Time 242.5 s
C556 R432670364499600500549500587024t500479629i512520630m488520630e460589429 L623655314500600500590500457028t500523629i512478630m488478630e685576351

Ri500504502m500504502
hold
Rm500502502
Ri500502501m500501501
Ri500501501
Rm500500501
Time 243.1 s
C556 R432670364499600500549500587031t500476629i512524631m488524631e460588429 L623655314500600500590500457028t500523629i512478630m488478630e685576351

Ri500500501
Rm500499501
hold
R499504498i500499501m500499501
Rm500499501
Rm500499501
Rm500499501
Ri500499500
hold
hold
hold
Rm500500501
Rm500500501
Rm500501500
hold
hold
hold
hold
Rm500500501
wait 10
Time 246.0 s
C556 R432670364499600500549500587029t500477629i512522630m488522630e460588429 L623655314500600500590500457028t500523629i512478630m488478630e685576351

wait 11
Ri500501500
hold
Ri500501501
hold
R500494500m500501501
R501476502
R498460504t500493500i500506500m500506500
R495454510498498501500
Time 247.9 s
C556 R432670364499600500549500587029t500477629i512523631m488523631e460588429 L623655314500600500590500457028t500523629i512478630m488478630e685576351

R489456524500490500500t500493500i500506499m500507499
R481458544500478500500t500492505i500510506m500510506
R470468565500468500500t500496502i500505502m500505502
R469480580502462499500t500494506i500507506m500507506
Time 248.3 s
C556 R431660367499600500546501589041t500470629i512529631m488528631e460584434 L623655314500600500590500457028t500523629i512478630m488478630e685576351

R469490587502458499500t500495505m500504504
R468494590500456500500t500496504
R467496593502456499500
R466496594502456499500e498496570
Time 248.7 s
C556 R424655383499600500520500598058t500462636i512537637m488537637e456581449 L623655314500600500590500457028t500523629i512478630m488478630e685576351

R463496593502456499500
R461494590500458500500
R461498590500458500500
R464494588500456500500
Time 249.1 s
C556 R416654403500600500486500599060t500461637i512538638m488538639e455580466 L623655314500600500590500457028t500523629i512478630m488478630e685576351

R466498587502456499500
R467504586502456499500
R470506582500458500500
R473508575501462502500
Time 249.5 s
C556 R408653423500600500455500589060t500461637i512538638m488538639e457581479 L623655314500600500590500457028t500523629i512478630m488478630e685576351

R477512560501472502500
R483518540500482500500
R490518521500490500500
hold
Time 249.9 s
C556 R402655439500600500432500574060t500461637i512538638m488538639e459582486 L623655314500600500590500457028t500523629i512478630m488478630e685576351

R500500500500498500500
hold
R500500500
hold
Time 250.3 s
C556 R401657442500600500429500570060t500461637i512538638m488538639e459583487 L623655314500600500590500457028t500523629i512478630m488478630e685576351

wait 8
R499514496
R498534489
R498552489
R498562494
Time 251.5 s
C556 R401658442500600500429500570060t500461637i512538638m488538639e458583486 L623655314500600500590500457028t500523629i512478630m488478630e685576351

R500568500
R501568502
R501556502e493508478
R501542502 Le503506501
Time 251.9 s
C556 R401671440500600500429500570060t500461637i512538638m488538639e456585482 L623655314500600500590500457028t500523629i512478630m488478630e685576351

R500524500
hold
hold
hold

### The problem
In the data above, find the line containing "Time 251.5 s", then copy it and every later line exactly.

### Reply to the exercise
Time 251.5 s
C556 R401658442500600500429500570060t500461637i512538638m488538639e458583486 L623655314500600500590500457028t500523629i512478630m488478630e685576351

R500568500
R501568502
R501556502e493508478
R501542502 Le503506501
Time 251.9 s
C556 R401671440500600500429500570060t500461637i512538638m488538639e456585482 L623655314500600500590500457028t500523629i512478630m488478630e685576351

R500524500
hold
hold
hold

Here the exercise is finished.